I gave him a few suggestions and for the next hour or so he was consumed with finding out what the Bible had to say about entertainment and video games. I couldn’t have been more pleased. Not because he’s consumed with trying to convince me our decision was wrong, which he obviously was, but because he was willing to work hard to find out the Truth.
When I was a new mom with toddlers under foot, older parents frequently said, “You think it’s tough now, just wait until they’re teenagers.” The terrible two’s were supposedly no match for the turbulent teens.
Well, a decade later, I concede that they were right up to a point. The teen years definitely require parents to be at the top of their game at all times. Since that day, many similar issues have come up where our teens have wondered why we do things the way we do. It’s also hard sometimes for a parent to accept that their questions aren’t because they are challenging our authority, but because they want to know Truth for themselves.
Later, I had a discussion with both of my teenage sons. They told me that growing up is difficult because some people don’t understand their desire to be men and they still treat them like little boys needing to be mothered. I must admit learning to let go isn’t easy. I enjoy seeing them mature into manhood, but selfishly I want them to be boys just a little longer. They also reminded me that it takes three things to make a relationship work: Two people who want to have a relationship and a shared interest.
I am eternally grateful that my children want to have a relationship with me and that the thread that binds us together is the Truth of God’s Word.
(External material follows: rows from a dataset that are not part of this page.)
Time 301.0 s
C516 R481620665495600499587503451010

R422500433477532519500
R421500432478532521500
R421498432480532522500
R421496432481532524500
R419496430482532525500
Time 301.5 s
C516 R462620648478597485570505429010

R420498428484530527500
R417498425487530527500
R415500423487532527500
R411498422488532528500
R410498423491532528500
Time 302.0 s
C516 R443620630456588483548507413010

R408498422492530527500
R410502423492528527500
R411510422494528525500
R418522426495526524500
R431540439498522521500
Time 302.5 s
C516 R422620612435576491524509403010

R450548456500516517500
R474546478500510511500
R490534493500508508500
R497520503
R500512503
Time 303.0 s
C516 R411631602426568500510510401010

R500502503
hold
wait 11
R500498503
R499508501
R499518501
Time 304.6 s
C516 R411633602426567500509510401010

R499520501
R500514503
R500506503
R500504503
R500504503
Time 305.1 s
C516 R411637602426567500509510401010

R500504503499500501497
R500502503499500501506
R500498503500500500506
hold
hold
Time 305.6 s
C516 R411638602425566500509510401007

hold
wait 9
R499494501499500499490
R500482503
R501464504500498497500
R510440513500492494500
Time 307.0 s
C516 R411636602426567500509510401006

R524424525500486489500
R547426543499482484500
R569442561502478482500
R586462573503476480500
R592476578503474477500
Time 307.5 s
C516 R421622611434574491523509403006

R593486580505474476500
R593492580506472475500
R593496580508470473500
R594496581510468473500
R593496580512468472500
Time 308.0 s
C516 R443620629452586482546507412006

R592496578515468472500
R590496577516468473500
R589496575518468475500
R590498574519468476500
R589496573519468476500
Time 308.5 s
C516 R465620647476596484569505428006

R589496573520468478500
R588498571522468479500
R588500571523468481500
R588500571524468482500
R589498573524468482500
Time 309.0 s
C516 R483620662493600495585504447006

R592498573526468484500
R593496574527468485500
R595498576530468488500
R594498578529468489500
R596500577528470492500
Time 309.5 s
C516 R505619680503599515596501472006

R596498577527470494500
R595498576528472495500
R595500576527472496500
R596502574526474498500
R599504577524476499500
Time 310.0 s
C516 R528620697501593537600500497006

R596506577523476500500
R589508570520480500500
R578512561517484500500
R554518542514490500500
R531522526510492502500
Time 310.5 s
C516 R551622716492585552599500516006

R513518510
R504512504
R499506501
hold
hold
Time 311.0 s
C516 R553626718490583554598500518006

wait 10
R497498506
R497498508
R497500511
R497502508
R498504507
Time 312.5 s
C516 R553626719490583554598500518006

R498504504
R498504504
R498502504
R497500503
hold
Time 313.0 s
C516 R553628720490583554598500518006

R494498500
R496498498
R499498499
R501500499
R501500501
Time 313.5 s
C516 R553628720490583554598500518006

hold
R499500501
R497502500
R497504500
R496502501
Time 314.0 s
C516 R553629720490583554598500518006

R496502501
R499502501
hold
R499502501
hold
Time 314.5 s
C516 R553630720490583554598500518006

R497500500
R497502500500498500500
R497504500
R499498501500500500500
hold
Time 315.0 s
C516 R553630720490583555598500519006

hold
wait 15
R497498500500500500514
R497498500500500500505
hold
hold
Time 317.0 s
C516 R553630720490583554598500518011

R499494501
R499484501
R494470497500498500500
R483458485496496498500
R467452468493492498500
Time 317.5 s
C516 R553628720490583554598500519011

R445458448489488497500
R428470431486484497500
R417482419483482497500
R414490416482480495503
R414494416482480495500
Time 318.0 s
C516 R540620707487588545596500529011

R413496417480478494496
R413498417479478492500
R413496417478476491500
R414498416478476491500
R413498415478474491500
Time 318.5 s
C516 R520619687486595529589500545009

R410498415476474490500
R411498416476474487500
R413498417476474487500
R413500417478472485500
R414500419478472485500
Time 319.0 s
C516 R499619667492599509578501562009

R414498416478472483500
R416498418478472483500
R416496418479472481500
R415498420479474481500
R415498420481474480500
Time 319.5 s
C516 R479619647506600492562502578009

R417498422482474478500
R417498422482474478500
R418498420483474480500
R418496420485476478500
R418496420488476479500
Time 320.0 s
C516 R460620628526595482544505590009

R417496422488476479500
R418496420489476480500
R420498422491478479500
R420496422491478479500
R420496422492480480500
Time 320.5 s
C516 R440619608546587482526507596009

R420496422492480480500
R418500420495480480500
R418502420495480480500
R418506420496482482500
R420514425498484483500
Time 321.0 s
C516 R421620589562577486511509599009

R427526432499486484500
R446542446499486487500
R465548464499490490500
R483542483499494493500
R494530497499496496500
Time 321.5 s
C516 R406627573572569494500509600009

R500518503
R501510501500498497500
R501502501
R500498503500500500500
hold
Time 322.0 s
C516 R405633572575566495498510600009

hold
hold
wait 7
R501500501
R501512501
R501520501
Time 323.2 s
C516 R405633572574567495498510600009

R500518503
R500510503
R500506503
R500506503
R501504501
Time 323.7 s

It is our shared love for the Truth that will keep our relationship strong in the face of challenging questions and decisions. Despite the turbulence, I have no greater joy than to be the mother of six children who are seeking to make the Truth their own. (3 John 1:4)The rest of the story....
Our decision not to allow video games remained in place. At fourteen, he began to understand the the Bible is definitely not silent on issues of entertainment and how we are to use our time even if videos are not mentioned specifically. However he was still a little unsettled about them and thought that playing videos in moderation would be okay. After voicing his thoughts, he accepted our decision.
Two years later....Josh is now sixteen. He took his first college class and taught himself to draw in order to prepare for a possible career in transportation or product design. He is also become proficient at the violin and spends time playing in a community orchestra. In order to pay for his lessons and college classes, he has recently taken a job life guarding. (He also had a paper route, cut lawns, and shoveled snow.) Although I am proud of his work ethic, I don't share this to boast. I think our decision not to allow video and computer games forced him to use his time more wisely and to develop skills and potential career opportunities. At fourteen he accepted our decision; at sixteen he sees the wisdom of our decision.